Informacoes sobre ordens
| Nome do Produto | Numero de Catalogo | UNID | Preco | Qde | FAVORITOS | |
GABAC Rρ2 Plasmídeo duplo de Nickase (h) | sc-404955-NIC | 20 µg | $410.00 | |||
GABAC Rρ2 Plasmídeo duplo de Nickase (h2) | sc-404955-NIC-2 | 20 µg | $410.00 |
GABRR2 codifica o receptor humano GABA\(_C\) rho2 (GABA\(_C\) Rρ2), um canal de cloreto ativado por ligante da família de receptores Cys-loop que medeia a neurotransmissão inibitória. Após a ligação do GABA, receptores contendo rho2 conduzem Cl⁻, modulando a excitabilidade da membrana e a sinalização sináptica, influenciando a atividade dos circuitos e o processamento de informação neuronal. A função do GABA\(_C\) Rρ2 cruza-se com vias GABAérgicas mais amplas que regulam o equilíbrio entre excitação e inibição e estados de rede dependentes da atividade. A desregulação da sinalização inibitória e alterações nos padrões de expressão de subunidades de receptores são estudadas no contexto de mecanismos de doenças neurológicas e neuropsiquiátricas, sustentando a investigação contínua de GABRR2 na função e disfunção cerebral.

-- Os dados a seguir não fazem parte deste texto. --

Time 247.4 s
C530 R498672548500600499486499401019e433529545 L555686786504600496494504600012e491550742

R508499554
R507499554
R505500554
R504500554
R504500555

GABAC Rρ2 O Plasmídeo de Nickase Dupla (h) consiste num par de plasmídeos combinados, concebidos para a edição de alta especificidade do locus GABRR2 em linhas celulares human. Cada plasmídeo expressa uma nickase Cas9 D10A e um sgRNA distinto que tem como alvo cadeias de ADN opostas dentro de GABRR2. Quando direcionadas para locais adjacentes em cadeias de ADN opostas, as duas nickases geram cortes deslocados numa única cadeia que, em conjunto, produzem uma quebra escalonada de cadeia dupla, exigindo uma atividade coordenada no alvo por parte de ambas as guias. A quebra de ADN resultante é resolvida por vias de reparação celular endógenas, mais frequentemente através da junção de extremidades não homólogas (NHEJ), levando a inserções ou deleções que perturbam a função GABRR2. Ao exigir o envolvimento de dois sgRNA no locus alvo, a abordagem de dupla nickase aumenta a especificidade da edição e fornece uma estratégia CRISPR complementar para aplicações em que se deseja um controlo adicional sobre a precisão do direcionamento.
Para apoiar a identificação eficiente das células editadas, um plasmídeo codifica GFP para visualização fluorescente das populações transfectadas, enquanto o plasmídeo complementar transporta um gene de resistência à puromicina para seleção antibiótica. Em conjunto, estas características apoiam o enriquecimento eficiente das populações co-transfectadas e simplificam a validação dos clones com GABRR2 interrompido.
Apenas para uso em investigação. Não se destina a uso diagnóstico ou terapêutico.